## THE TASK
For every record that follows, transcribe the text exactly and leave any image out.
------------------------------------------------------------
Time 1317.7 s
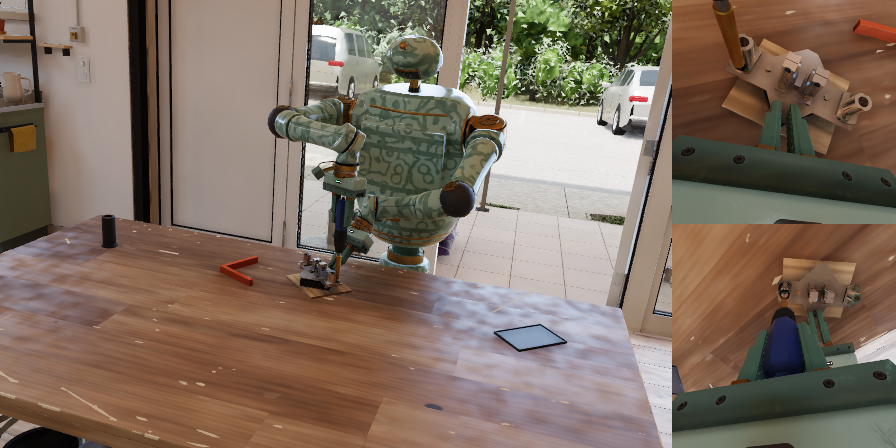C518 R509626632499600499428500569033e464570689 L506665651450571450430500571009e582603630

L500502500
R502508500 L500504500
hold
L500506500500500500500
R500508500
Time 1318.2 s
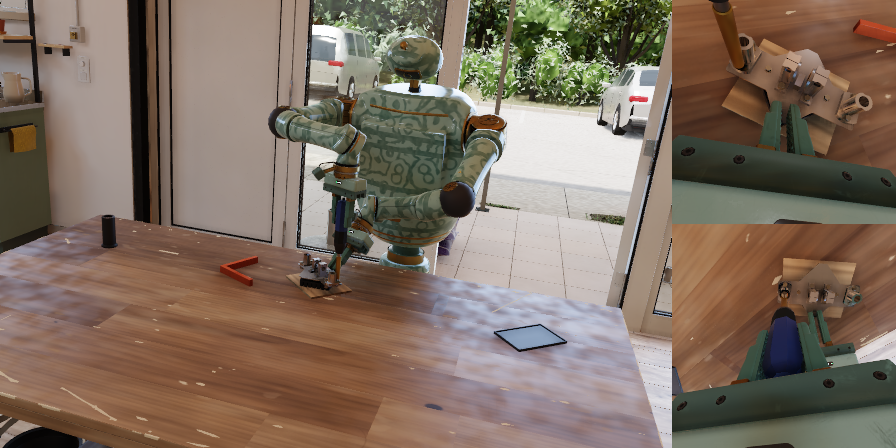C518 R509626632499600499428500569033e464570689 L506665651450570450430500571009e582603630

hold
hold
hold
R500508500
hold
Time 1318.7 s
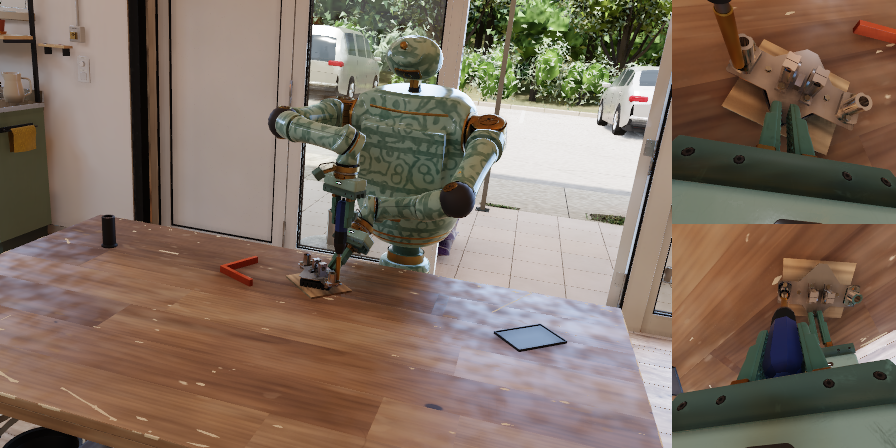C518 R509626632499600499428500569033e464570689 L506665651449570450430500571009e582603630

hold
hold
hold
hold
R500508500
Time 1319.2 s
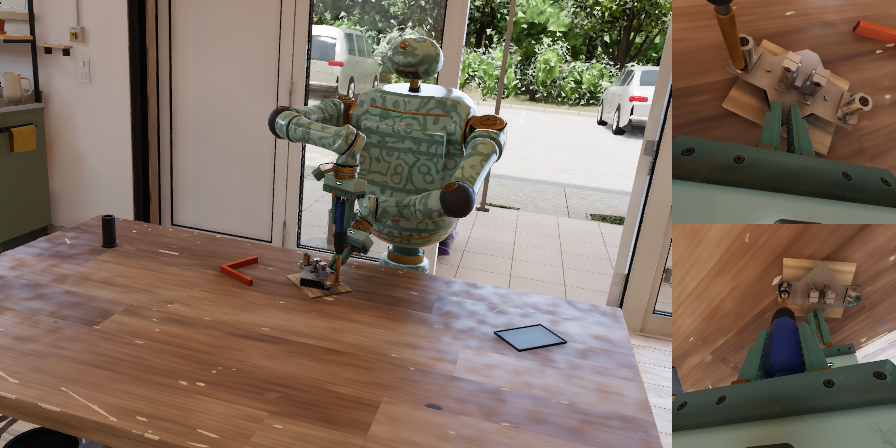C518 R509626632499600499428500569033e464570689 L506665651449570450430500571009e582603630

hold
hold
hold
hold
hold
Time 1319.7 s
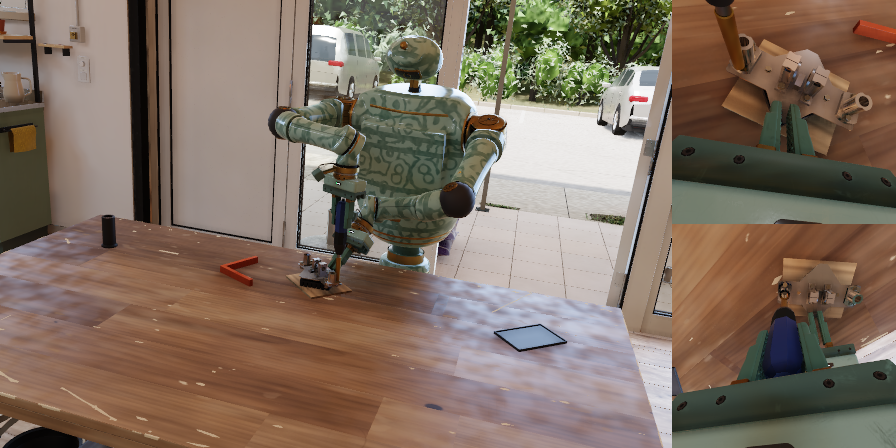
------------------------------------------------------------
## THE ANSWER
Time 1317.7 s
C518 R509626632499600499428500569033e464570689 L506665651450571450430500571009e582603630

L500502500
R502508500 L500504500
hold
L500506500500500500500
R500508500
Time 1318.2 s
C518 R509626632499600499428500569033e464570689 L506665651450570450430500571009e582603630

hold
hold
hold
R500508500
hold
Time 1318.7 s
C518 R509626632499600499428500569033e464570689 L506665651449570450430500571009e582603630

hold
hold
hold
hold
R500508500
Time 1319.2 s
C518 R509626632499600499428500569033e464570689 L506665651449570450430500571009e582603630

hold
hold
hold
hold
hold
Time 1319.7 s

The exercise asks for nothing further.